Marc was born in New York City on June 7, 1956, and spent the first nine years of his life in the Bronx. After a brief move to Texas, he, his parents and his younger brother and sister moved to Poughkeepsie, N.Y., where he attended public school and, in high school, the Poughkeepsie Day School. He attended Bennington College, Vermont, from 1974-1978. It was there he first became acquainted with critical theory, which he would later pursue for his doctorate. He studied poetry with Alvin Feinman and completed a creative thesis under his auspices.

After graduating, Marc lived for various years in New York City, Los Angeles and San Francisco. He held a number of odd jobs, mostly at bookstores, and he wrote for several underground magazines, including Stuff and Wet. In the mid-80s he settled down briefly to study critical theory at Berkeley under Avital Ronell, and then, starting in 1987, at the University of Minnesota in Minneapolis, where he studied with Paula Rabinowitz and John Mowitt. He defended his dissertation, "The Deep Taint Of His Nature, Uncanny Allegory and Mr. Hawthorne's Gothic", in 1999. He was married in 1987, and divorced in 1991.

Marc had begun suffering from alcohol and drug-related emotional problems as early as the late 1970s, and was first hospitalized in 1982. His condition fluctuated, and though there were periods of relative health, alcohol was a constant temptation and he was hospitalized several times over the next 18 years. During this period his passion for the deserts of the Southwest led him to make many solo excursions into little-known areas of Arizona and New Mexico. After qualifying for his PhD, he moved to Santa Fe, New Mexico. He was found dead in his apartment in October of 2000. Cause of death was ascribed to an overdose of alcohol and heroin, and deemed accidental.

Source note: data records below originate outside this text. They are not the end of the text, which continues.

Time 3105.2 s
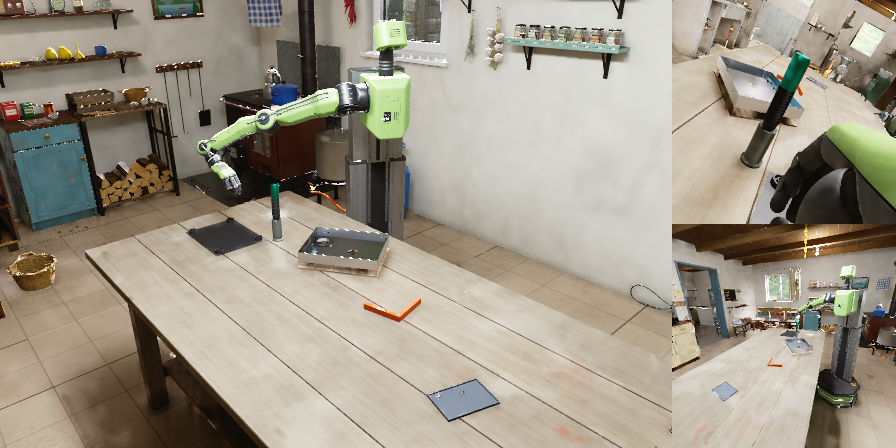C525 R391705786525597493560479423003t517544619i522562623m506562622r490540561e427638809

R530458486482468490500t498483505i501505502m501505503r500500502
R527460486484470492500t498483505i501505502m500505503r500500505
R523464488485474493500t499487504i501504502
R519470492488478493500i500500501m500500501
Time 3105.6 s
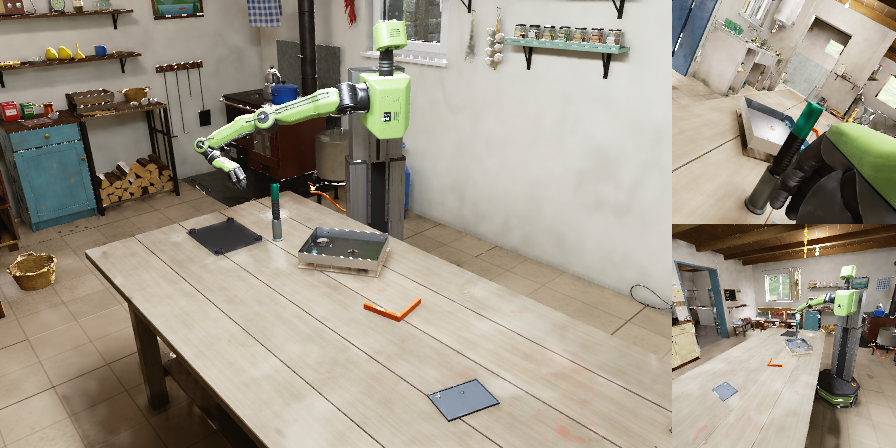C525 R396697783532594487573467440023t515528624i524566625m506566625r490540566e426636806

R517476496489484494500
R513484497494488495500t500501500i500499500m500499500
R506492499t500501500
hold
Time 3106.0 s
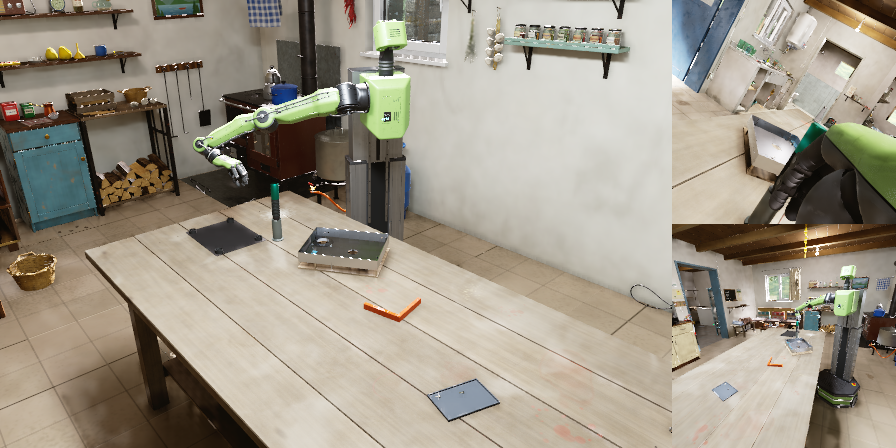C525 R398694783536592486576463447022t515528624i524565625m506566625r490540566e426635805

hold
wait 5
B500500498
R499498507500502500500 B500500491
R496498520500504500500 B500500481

Despite Marc's often precarious mental health, he managed to complete his stunningly original work on Hawthorne and post-modern thought, as well as dozens of poems and prose pieces that will certainly place him among the most provocative and important American poets of the last half of the 20th century. This Web site is intended to offer an introduction to Marc Penka's challenging and exciting poetry and prose. Works will be added periodically, and a poetry prize has been established, dedicated to his memory, to disseminating his work, and to encouraging the work of young poets who write with something similar to Marc's rebellious and liberating spirit. We encourage all visitors to add their comments or thoughts about Marc's work, or this site, to the guest book.

Acknowledgements

Thanks to Marc Penka's mother Elaine and brother Clint for their invaluable help in offering complete and unhindered access to all of Marc's manuscripts, letters and journals, as well as for their constant encouragement and support. Also to Peter Carini, for his expert editing and care in the transfer of Marc's work to the digital medium. To Josette Urso for her uncommon generosity in allowing us to include her beautiful artwork as a complement to Marc's poetry and prose. And to Jonah Spivak and Sadelle Wiltshire of Spectrum Design for their patience, technical acumen, and elegant design solutions, without which Marc's words would have had a much harder time embarking on this journey into posterity.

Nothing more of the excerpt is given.